After making their way out of their tunnels — and the structures they build above them, which are affectionately called chimneys — Brood X cicadas, also known as the Great Eastern Brood, climb into the trees to molt into their winged adult forms. After shedding their skins they start to fly around, the males buzzing loudly in search of mates.

Once they find their match, the females lay their eggs in the trees. Within four to six weeks, the eggs hatch, and the offspring, cicadas in larval form, drop to the earth and bury themselves in search of food: tree root sap. All the adult cicadas die shortly after mating, and the cycle of the new generation begins again underground.

Where to See Brood X Cicadas This Summer

 Photo Courtesy: Chip Somodevilla/Getty Images

Brood X cicadas live in 15 states across the Northeast and Midwest U.S. and Washington, D.C. These include:

  • Delaware
  • Georgia
  • Illinois
  • Indiana
  • Kentucky
  • Maryland
  • Michigan
  • New Jersey
  • New York
  • North Carolina
  • Ohio
  • Pennsylvania
  • Tennessee
  • Virginia
  • West Virginia

Depending on your location, many Brood X cicadas have likely already begun to make an appearance nearby. But just as quickly as they appeared and prolifically as they buzzed, they’ll disappear, with most dying off by mid-July.

According to Gene Kritsky, a periodical cicada expert from Mount St. Joseph University in Cincinnati, the largest swarms of Brood X cicadas are appearing in three areas. The first is a cluster that includes parts of southeastern Pennsylvania, the majority of Maryland, sections of New Jersey and Delaware, and a few parts of New York. The second sector encompasses all of Ohio and Indiana, northern and eastern spots in Kentucky, and some areas in eastern Illinois. The third area where you can expect to catch a good glimpse of a swarm? Western North Carolina, eastern Tennessee, parts of western Tennessee and a few spots in northern Georgia.

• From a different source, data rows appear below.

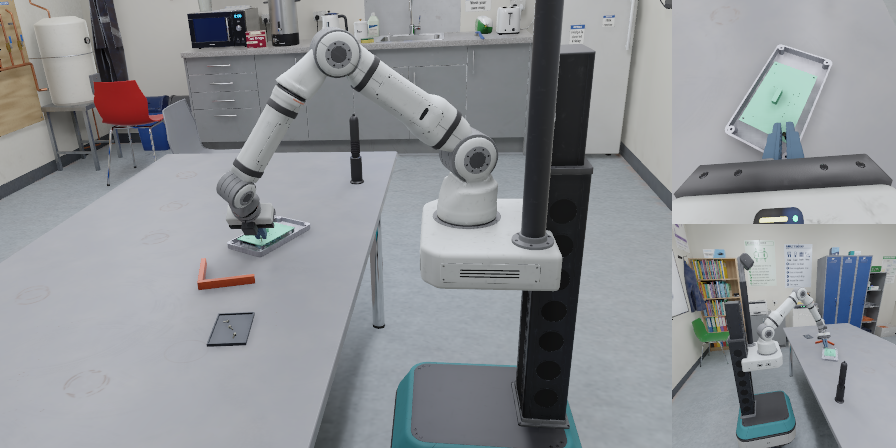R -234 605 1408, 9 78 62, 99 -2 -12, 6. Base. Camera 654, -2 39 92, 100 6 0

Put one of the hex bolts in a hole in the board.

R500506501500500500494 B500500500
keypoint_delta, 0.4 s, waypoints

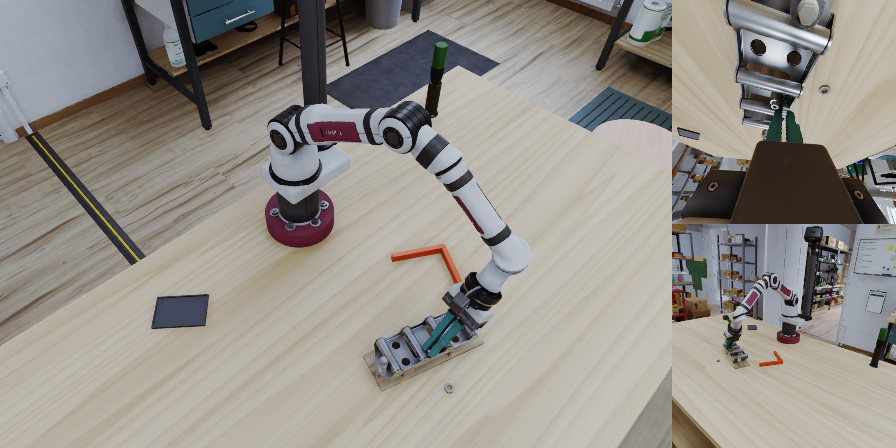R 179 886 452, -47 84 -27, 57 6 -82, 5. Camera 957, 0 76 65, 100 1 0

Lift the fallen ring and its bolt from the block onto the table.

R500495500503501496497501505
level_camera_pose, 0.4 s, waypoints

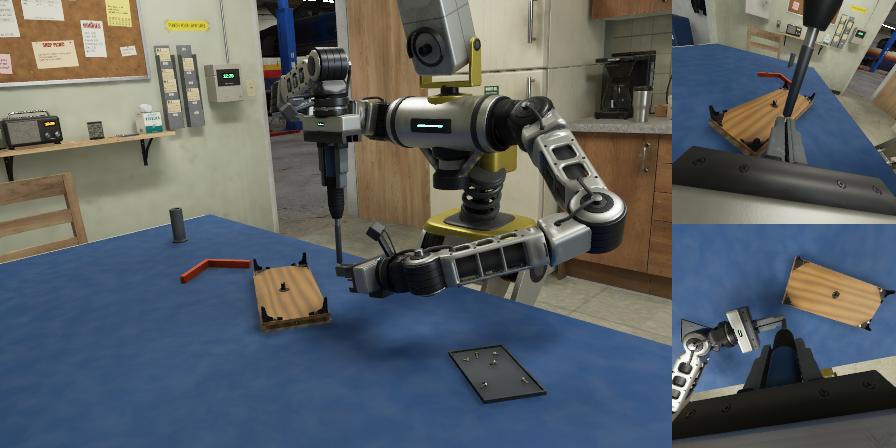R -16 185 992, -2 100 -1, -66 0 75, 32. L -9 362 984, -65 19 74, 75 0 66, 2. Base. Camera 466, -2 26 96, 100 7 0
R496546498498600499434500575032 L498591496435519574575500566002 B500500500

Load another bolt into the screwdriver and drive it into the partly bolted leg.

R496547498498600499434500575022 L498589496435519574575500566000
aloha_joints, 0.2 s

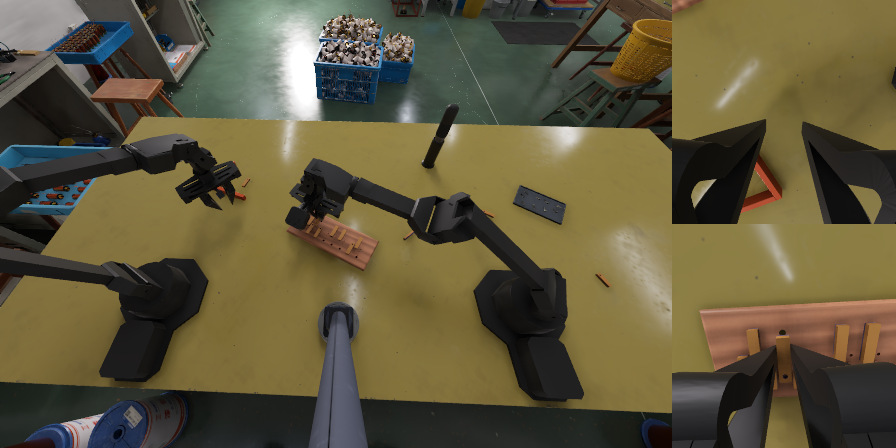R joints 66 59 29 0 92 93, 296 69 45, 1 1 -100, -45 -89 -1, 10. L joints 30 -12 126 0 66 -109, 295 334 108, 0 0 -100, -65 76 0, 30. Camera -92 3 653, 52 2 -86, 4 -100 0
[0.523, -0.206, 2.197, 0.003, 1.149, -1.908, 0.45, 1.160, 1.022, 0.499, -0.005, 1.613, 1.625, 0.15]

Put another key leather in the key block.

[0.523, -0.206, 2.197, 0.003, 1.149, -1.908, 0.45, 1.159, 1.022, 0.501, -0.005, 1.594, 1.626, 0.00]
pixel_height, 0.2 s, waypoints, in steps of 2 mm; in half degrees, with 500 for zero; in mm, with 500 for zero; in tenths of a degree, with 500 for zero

Mount St. Joseph University has created a free app called Cicada Safari for both iOS and Android you can use to record Brood X sightings. If you’re serious about your cicada-spotting excursions, you can also record sightings on Cicada Mania and iNaturalist. But be sure to get out there and see what the buzz is all about soon — or be prepared to wait until 2024, when the Brood XIII and Brood XIX cohorts are set to emerge from hibernation.